Simple example with multiple chains,
>>> from Bio.PDB.PDBParser import PDBParser
>>> from Bio.PDB.Polypeptide import PPBuilder
>>> structure = PDBParser().get_structure('2BEG', 'PDB/2BEG.pdb')
>>> ppb=PPBuilder()
>>> for pp in ppb.build_peptides(structure):
... print(pp.get_sequence())
LVFFAEDVGSNKGAIIGLMVGGVVIA
LVFFAEDVGSNKGAIIGLMVGGVVIA
LVFFAEDVGSNKGAIIGLMVGGVVIA
LVFFAEDVGSNKGAIIGLMVGGVVIA
LVFFAEDVGSNKGAIIGLMVGGVVIA
Example with non-standard amino acids using HETATM lines in the PDB file, in this case selenomethionine (MSE):
>>> from Bio.PDB.PDBParser import PDBParser
>>> from Bio.PDB.Polypeptide import PPBuilder
>>> structure = PDBParser().get_structure('1A8O', 'PDB/1A8O.pdb')
>>> ppb=PPBuilder()
>>> for pp in ppb.build_peptides(structure):
... print(pp.get_sequence())
DIRQGPKEPFRDYVDRFYKTLRAEQASQEVKNW
TETLLVQNANPDCKTILKALGPGATLEE
TACQG
If you want to, you can include non-standard amino acids in the peptides:
>>> for pp in ppb.build_peptides(structure, aa_only=False):
... print(pp.get_sequence())
... print("%s %s" % (pp.get_sequence()[0], pp[0].get_resname()))
... print("%s %s" % (pp.get_sequence()[-7], pp[-7].get_resname()))
... print("%s %s" % (pp.get_sequence()[-6], pp[-6].get_resname()))
MDIRQGPKEPFRDYVDRFYKTLRAEQASQEVKNWMTETLLVQNANPDCKTILKALGPGATLEEMMTACQG
M MSE
M MSE
M MSE
In this case the selenomethionines (the first and also seventh and sixth from last residues) have been shown as M (methionine) by the get_sequence method.
- Bio.PDB.Polypeptide.index_to_one(index)
Index to corresponding one letter amino acid name.
>>> index_to_one(0) 'A' >>> index_to_one(19) 'Y'
- Bio.PDB.Polypeptide.one_to_index(s)
One letter code to index.
>>> one_to_index('A') 0 >>> one_to_index('Y') 19
- Bio.PDB.Polypeptide.index_to_three(i)
Index to corresponding three letter amino acid name.
>>> index_to_three(0) 'ALA' >>> index_to_three(19) 'TYR'
- Bio.PDB.Polypeptide.three_to_index(s)
Three letter code to index.
>>> three_to_index('ALA') 0 >>> three_to_index('TYR') 19
- Bio.PDB.Polypeptide.three_to_one(s)
Three letter code to one letter code.
>>> three_to_one('ALA') 'A' >>> three_to_one('TYR') 'Y'
For non-standard amino acids, you get a KeyError:
>>> three_to_one('MSE') Traceback (most recent call last): ... KeyError: 'MSE'
- Bio.PDB.Polypeptide.one_to_three(s)
One letter code to three letter code.
>>> one_to_three('A') 'ALA' >>> one_to_three('Y') 'TYR'
- Bio.PDB.Polypeptide.is_aa(residue, standard=False)

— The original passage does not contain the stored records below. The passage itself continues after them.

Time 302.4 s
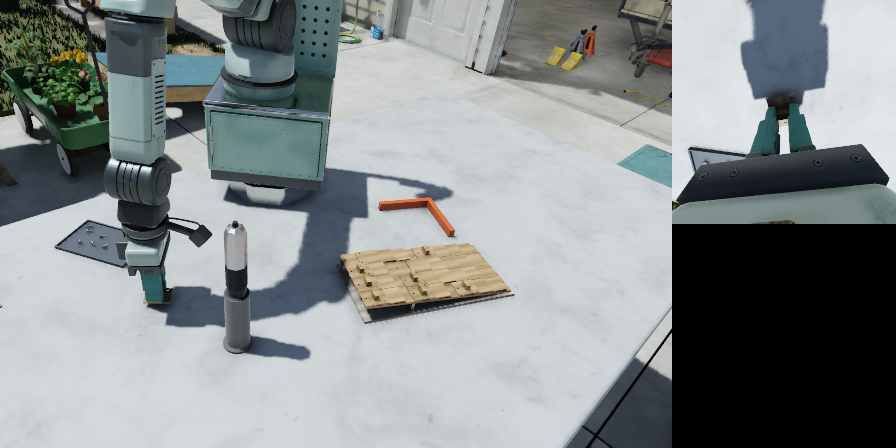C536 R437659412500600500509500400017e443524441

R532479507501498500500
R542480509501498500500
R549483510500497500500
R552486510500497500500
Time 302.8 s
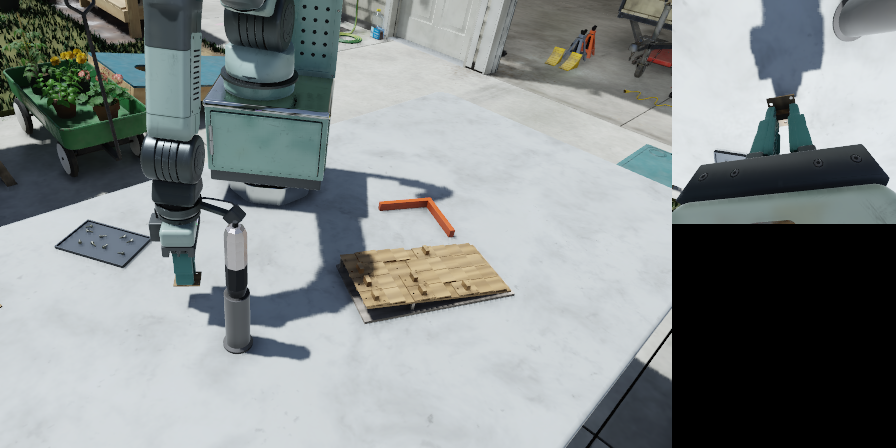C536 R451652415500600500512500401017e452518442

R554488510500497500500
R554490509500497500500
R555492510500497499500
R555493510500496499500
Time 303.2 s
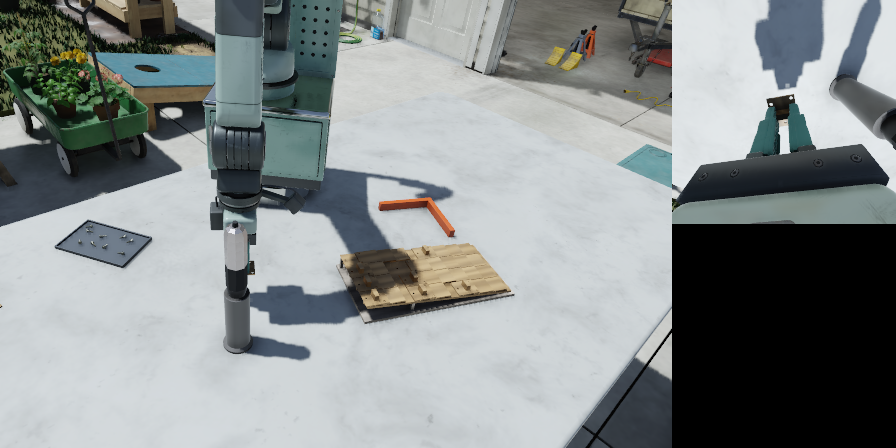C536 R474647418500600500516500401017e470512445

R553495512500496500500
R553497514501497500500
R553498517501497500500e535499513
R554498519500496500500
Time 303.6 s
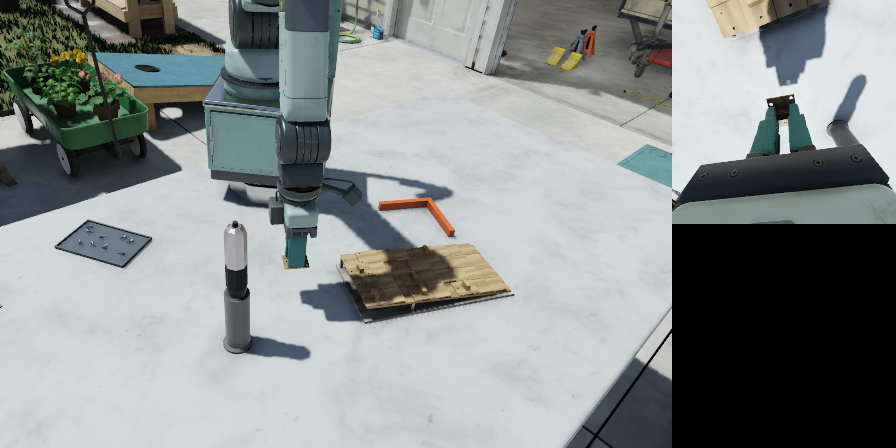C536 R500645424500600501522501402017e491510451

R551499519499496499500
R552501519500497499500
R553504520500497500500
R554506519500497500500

Return True if residue object/string is an amino acid.
- Parameters
residue (L{Residue} or string) – a L{Residue} object OR a three letter amino acid code
standard (boolean) – flag to check for the 20 AA (default false)
>>> is_aa('ALA') True
Known three letter codes for modified amino acids are supported,
>>> is_aa('FME') True >>> is_aa('FME', standard=True) False
- Bio.PDB.Polypeptide.is_nucleic(residue, standard=False)
Return True if residue object/string is a nucleic acid.
- Parameters
residue (L{Residue} or string) – a L{Residue} object OR a three letter code
standard (boolean) – flag to check for the 8 (DNA + RNA) canonical bases. Default is False.
>>> is_nucleic('DA ') True
>>> is_nucleic('A ') True
Known three letter codes for modified nucleotides are supported,
>>> is_nucleic('A2L') True >>> is_nucleic('A2L', standard=True) False
- class Bio.PDB.Polypeptide.Polypeptide(iterable=(), /)
Bases:
list
A polypeptide is simply a list of L{Residue} objects.
- get_ca_list()
Get list of C-alpha atoms in the polypeptide.
- Returns
the list of C-alpha atoms
- Return type
[L{Atom}, L{Atom}, …]
- get_phi_psi_list()
Return the list of phi/psi dihedral angles.
- get_tau_list()
List of tau torsions angles for all 4 consecutive Calpha atoms.
- get_theta_list()
List of theta angles for all 3 consecutive Calpha atoms.
- get_sequence()
Return the AA sequence as a Seq object.
- Returns
polypeptide sequence
- Return type
L{Seq}
- __repr__()
Return string representation of the polypeptide.
Return <Polypeptide start=START end=END>, where START and END are sequence identifiers of the outer residues.